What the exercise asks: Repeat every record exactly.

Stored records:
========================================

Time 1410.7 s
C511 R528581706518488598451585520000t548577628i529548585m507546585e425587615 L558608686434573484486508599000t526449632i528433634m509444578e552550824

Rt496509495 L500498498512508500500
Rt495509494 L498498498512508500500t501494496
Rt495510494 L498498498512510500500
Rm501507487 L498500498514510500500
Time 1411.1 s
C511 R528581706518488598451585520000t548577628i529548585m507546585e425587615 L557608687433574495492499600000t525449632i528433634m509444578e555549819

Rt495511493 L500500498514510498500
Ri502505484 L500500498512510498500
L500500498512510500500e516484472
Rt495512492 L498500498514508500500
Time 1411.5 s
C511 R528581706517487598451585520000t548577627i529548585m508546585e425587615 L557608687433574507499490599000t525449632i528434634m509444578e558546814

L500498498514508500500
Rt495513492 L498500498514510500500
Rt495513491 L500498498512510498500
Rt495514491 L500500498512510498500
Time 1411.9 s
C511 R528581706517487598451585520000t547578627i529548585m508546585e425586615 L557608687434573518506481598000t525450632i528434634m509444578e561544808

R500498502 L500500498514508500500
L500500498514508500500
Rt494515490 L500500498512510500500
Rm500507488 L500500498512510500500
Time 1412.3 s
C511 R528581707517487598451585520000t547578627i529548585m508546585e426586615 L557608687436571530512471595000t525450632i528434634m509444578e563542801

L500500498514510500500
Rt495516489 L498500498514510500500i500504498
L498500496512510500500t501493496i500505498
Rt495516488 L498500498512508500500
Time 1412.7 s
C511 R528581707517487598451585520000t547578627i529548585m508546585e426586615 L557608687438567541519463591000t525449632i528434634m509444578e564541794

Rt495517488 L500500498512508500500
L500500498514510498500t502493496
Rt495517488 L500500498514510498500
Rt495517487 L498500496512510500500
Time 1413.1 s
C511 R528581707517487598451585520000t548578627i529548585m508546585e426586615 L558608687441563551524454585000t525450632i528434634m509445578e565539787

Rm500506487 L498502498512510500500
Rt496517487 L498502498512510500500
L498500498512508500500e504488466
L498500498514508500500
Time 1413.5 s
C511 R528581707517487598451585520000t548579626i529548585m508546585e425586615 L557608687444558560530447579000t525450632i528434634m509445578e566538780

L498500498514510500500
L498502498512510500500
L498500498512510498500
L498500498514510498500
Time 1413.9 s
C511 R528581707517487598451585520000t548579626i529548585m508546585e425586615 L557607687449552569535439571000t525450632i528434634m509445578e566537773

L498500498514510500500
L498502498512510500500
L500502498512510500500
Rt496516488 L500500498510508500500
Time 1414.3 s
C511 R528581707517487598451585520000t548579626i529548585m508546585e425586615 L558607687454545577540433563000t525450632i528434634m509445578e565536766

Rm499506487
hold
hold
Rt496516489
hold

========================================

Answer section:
Time 1410.7 s
C511 R528581706518488598451585520000t548577628i529548585m507546585e425587615 L558608686434573484486508599000t526449632i528433634m509444578e552550824

Rt496509495 L500498498512508500500
Rt495509494 L498498498512508500500t501494496
Rt495510494 L498498498512510500500
Rm501507487 L498500498514510500500
Time 1411.1 s
C511 R528581706518488598451585520000t548577628i529548585m507546585e425587615 L557608687433574495492499600000t525449632i528433634m509444578e555549819

Rt495511493 L500500498514510498500
Ri502505484 L500500498512510498500
L500500498512510500500e516484472
Rt495512492 L498500498514508500500
Time 1411.5 s
C511 R528581706517487598451585520000t548577627i529548585m508546585e425587615 L557608687433574507499490599000t525449632i528434634m509444578e558546814

L500498498514508500500
Rt495513492 L498500498514510500500
Rt495513491 L500498498512510498500
Rt495514491 L500500498512510498500
Time 1411.9 s
C511 R528581706517487598451585520000t547578627i529548585m508546585e425586615 L557608687434573518506481598000t525450632i528434634m509444578e561544808

R500498502 L500500498514508500500
L500500498514508500500
Rt494515490 L500500498512510500500
Rm500507488 L500500498512510500500
Time 1412.3 s
C511 R528581707517487598451585520000t547578627i529548585m508546585e426586615 L557608687436571530512471595000t525450632i528434634m509444578e563542801

L500500498514510500500
Rt495516489 L498500498514510500500i500504498
L498500496512510500500t501493496i500505498
Rt495516488 L498500498512508500500
Time 1412.7 s
C511 R528581707517487598451585520000t547578627i529548585m508546585e426586615 L557608687438567541519463591000t525449632i528434634m509444578e564541794

Rt495517488 L500500498512508500500
L500500498514510498500t502493496
Rt495517488 L500500498514510498500
Rt495517487 L498500496512510500500
Time 1413.1 s
C511 R528581707517487598451585520000t548578627i529548585m508546585e426586615 L558608687441563551524454585000t525450632i528434634m509445578e565539787

Rm500506487 L498502498512510500500
Rt496517487 L498502498512510500500
L498500498512508500500e504488466
L498500498514508500500
Time 1413.5 s
C511 R528581707517487598451585520000t548579626i529548585m508546585e425586615 L557608687444558560530447579000t525450632i528434634m509445578e566538780

L498500498514510500500
L498502498512510500500
L498500498512510498500
L498500498514510498500
Time 1413.9 s
C511 R528581707517487598451585520000t548579626i529548585m508546585e425586615 L557607687449552569535439571000t525450632i528434634m509445578e566537773

L498500498514510500500
L498502498512510500500
L500502498512510500500
Rt496516488 L500500498510508500500
Time 1414.3 s
C511 R528581707517487598451585520000t548579626i529548585m508546585e425586615 L558607687454545577540433563000t525450632i528434634m509445578e565536766

Rm499506487
hold
hold
Rt496516489
hold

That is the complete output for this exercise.